Falling Leaves, Dropping Balls...
Summary & slides from Aksel Biørn-Hansen's August session, and updates for Low-Carbon Conversations in November & January
Hey, carbon curious folks! I know not all of you who read this are experiencing the beautiful autumnal phenomenon of orange and red leaves falling to the ground. But this fall has been particularly colourful —— and unexpectedly busy for me. I’ve dropped a few balls…
Please enjoy below the low-carbon participatory inspiration offered by Aksel Biørn-Hansen at Session #1 of the August Low-Carbon Conversations. We’re very fortunate to have him as a speaker next month (November) as well. Stay tuned for more details and a confirmation of the date. (Zoom links can be found HERE.)
Summary of the August 15th Low-Carbon Conversations:
SESSION #1: “The FLIGHT project: Attempts and struggles at unsettling the status quo of academic flying at a Swedish University”
Aksel Biørn-Hansen presented the hands-on, collaborative FLIGHT project at KTH Royal Institute of Technology. Focusing on flying as an area where the university is not currently meeting goals to reduce CO2 emissions, Aksel and his colleagues designed meaning-making workshops to visibilise data about who flies and how much in different university departments. The project aimed to engage university department members with their own flying data, enabling them to co-create knowledge and literally ‘touch’ their data.
Enabling an embodied experience of flight data
Take a look at the slides Aksel has generously shared to see how the workshops physicalised data using poker chips (see slides #27–30).
As participants each moved and stacked poker chips to show the number and type of flights they had taken in the past academic year, they were able to confront together the who and how of the flying their department does, and to examine disparities and hidden inequalities of mobility and CO2 emissions. As Aksel explained, these workshops opened up opportunities for people to stay with the data and engage with it.
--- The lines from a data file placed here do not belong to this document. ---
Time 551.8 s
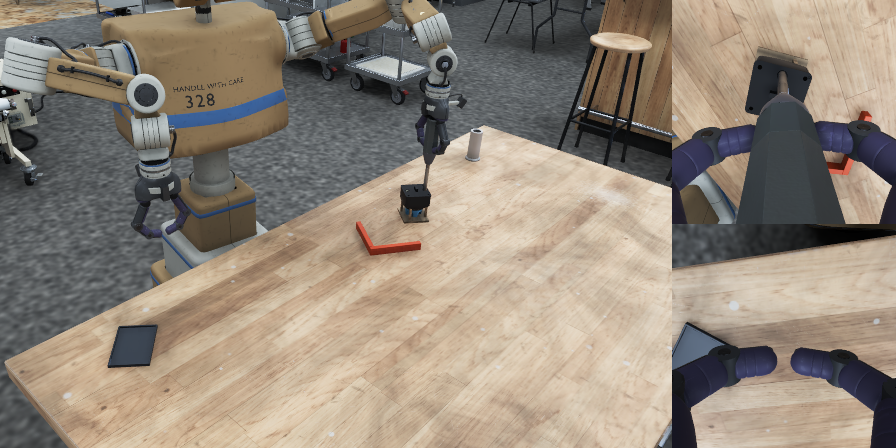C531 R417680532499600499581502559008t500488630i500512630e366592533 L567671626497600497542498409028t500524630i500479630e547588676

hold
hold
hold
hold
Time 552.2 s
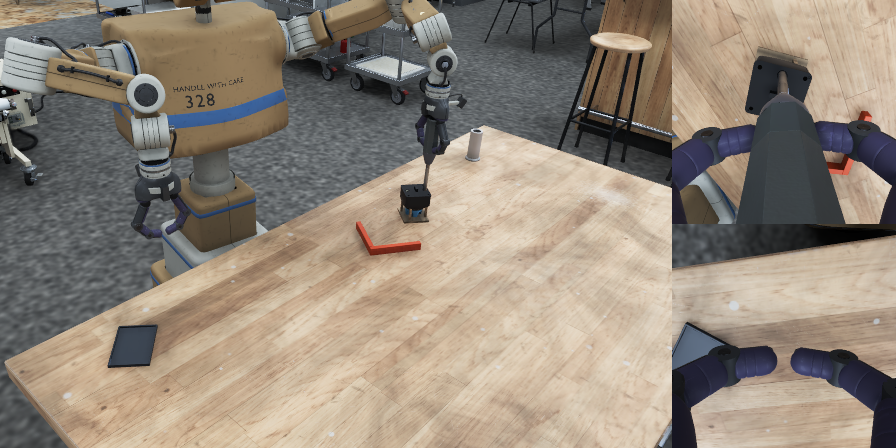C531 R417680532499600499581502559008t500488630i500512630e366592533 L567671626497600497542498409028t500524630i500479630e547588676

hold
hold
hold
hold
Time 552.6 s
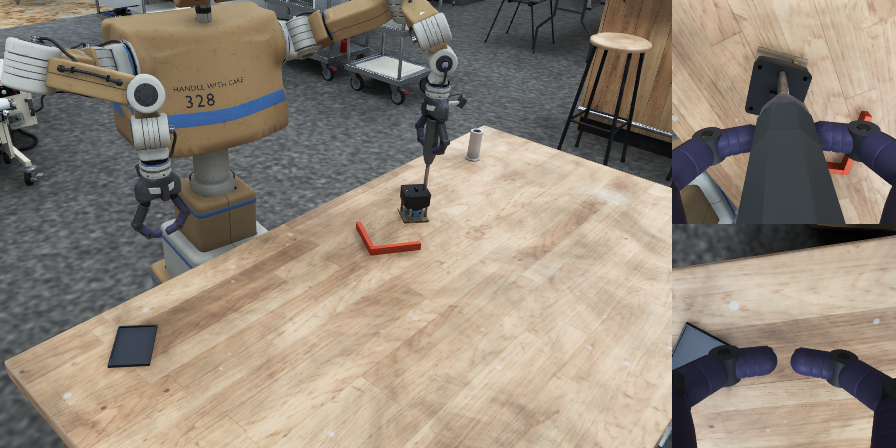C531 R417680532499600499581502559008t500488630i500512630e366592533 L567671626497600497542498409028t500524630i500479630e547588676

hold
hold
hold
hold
That this process happens at the department level——as opposed to a top-down or bottom-up approach to intervention——was vital (see slide #20). The FLIGHT project revealed that, prior to the workshops, nobody really knew how much their department was flying.
Touching data transforms people
One of the goals of this initiative is to unite knowledge and action to compel people to act (see slide #21). This involves discomfort——all the uncomfortable elements of being a social being. As Aksel explained, this is emotional work by necessity: “weighing-in” events where we collaborate with other people can be collectively uncomfortable. But if the carbon budget is a commons, it requires this collective discomfort——and a collective responsibility for action. The participatory design of these workshops avoids the common trap of simply measuring instead of acting.
The FLIGHT project has led to other opportunities: Aksel was invited by the university to use a similar design to facilitate participatory carbon budgeting (see slide #41).
Questions and observations that arose in the discussion
How much flying is acceptable for a single person? — Where do we report on this? Where do we make flying behaviour visible, and where do we open discussion about flying——and in what context (i.e., for a single research project, for university recruitment)?
How do universities/organizations track the CO2 emissions of “unknown travellers,” like invited guests/speakers?
The challenge of different carbon emission calculators: they can create a huge difference in reporting.
Discussion can be richer when there is non-hierarchical openness——where researchers and custodians and other university staff can come together to engage in conversation.
Who are the actors? — Is sustainability a “whole institution” reality? How much power does the Office of Sustainability really have? What would enable faculty to step in and take the lead in lowering carbon emissions within departments? —— What synergies might be harnessed if university and research funders had low-carbon requirements, and if they joined low-carbon efforts of faculty?
Difficult questions worth discussing: What is a “good” trip? What is a “necessary” trip?
Measures that lower carbon can challenge an association’s economy; so, how do we change our professional associations?
Quotes that stuck in my brain and made it into my notebook
“Having a mandate is crucial. Without it, people will denounce you for being an activist.”
There is danger in cynicism: “If we become hopeless, who does the doing?”
“You can have sustainability either by design or by disaster.”
Next up…
I’ll send around a summary of Session #2 (“Virtually There”) in a future post exploring our decades-long ability to “be there” and suggesting how we might continue to develop online spaces that respond more generously to participant needs and preferences at virtual events.
In the meantime, the Low-Carbon Conversations is moving to a bi-monthly schedule. Stay tuned for information about upcoming sessions.
In November, we’ll learn how to implement the Art of Hosting in online spaces.
In January, we’ll kick off 2025 with adventures of a solar server.